The new table can be either in the same database or in a different database.
You must run the convert.sh script as user nz. Before you can run the script, the following conditions must be met:
  • nzspatial functions exist.
  • nzspatial_esri functions exist.
  • The destination database is INA-initialized.
Syntax

convert.sh command

Read syntax diagramSkip visual syntax diagram convert.sh <nzspatial db><nzspatial table><geometry column> <nzspatial function database><nzspatial_esri function database><nzspatial_esri db><nzspatial_esri table><new sphere srid><new sphere srid>
Table 1. Parameters of the convert.sh script
Parameter Description
<nzspatial db> The source database name containing the nzspatial table data.
<nzspatial table> The source table name containing nzspatial data.
<geometry column> The geometry column name.
<nzspatial function database> The name of the database containing the nzspatial functions.
<nzspatial_esri function database> The name of the database name containing the nzspatial_esri functions.

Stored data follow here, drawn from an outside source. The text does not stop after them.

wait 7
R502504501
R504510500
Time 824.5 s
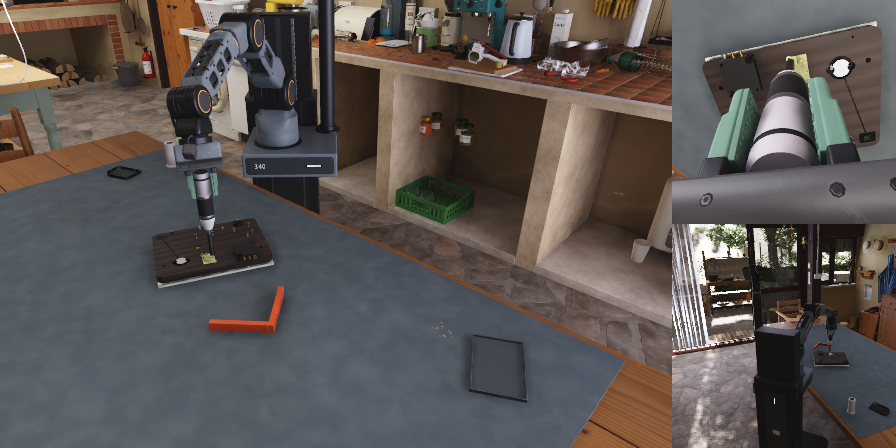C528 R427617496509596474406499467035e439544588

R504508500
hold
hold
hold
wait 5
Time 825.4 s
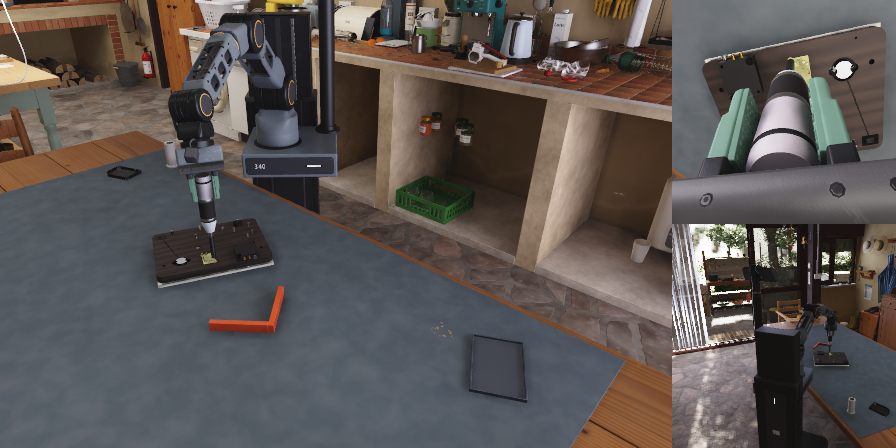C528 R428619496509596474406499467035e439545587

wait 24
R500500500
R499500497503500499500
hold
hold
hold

<nzspatial_esri db> The destination database name containing the newly created nzspatial_esri table data. The default is the source database.
<nzspatial_esri table> The destination table name containing the newly created nzspatial_esri data. The default is a name of the form <nzspatial_table>_tmp.
<new sphere srid> The SRID to assign to the newly created nzspatial_esri data that was previously assigned to SRID 1111 (Spherical). The default is 4269.
<new cartesian srid> The SRID to assign to newly created nzspatial_esri data that was previously assigned to SRID 1234 (Cartesian). The default is 27700.